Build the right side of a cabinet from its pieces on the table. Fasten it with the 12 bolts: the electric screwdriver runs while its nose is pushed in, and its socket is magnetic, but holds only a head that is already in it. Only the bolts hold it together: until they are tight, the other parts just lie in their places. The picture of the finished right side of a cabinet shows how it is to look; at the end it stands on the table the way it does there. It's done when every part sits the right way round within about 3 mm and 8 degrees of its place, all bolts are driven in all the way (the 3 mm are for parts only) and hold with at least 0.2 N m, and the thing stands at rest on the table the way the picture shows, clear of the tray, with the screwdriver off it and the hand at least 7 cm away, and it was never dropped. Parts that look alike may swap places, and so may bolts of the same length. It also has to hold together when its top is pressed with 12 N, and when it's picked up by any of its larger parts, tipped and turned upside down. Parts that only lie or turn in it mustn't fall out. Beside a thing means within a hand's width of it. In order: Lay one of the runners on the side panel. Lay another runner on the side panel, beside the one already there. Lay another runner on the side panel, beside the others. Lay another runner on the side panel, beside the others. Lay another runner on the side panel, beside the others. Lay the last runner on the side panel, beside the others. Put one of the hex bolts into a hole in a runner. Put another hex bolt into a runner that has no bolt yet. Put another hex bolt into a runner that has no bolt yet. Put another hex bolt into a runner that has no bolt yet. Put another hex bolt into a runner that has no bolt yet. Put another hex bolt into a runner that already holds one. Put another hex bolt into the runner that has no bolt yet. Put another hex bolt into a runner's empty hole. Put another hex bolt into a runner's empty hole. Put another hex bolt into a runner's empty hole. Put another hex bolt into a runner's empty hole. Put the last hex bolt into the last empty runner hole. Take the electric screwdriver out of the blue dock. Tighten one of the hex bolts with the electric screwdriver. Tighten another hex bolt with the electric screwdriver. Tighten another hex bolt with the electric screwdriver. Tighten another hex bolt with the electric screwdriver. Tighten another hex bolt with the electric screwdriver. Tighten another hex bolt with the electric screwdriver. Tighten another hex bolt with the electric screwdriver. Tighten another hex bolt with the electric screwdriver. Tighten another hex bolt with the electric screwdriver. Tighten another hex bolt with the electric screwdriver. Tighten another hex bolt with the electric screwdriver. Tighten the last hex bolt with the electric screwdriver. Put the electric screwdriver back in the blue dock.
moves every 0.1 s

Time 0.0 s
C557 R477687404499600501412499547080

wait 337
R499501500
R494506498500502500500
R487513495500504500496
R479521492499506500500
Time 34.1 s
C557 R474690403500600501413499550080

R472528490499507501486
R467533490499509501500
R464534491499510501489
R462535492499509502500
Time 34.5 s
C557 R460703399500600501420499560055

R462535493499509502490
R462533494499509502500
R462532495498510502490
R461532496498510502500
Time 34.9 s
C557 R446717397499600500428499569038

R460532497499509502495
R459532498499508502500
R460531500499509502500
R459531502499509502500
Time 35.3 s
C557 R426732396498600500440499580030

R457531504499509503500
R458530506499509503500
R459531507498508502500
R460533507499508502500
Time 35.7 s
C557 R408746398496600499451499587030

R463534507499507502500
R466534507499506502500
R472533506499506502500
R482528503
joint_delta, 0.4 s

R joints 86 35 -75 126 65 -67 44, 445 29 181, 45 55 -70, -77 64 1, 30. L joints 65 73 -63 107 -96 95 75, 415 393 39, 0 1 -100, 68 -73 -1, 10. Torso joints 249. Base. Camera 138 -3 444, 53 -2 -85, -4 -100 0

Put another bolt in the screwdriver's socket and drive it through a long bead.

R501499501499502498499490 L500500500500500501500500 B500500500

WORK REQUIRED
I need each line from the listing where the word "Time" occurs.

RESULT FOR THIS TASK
Time 0.0 s
Time 34.1 s
Time 34.5 s
Time 34.9 s
Time 35.3 s
Time 35.7 s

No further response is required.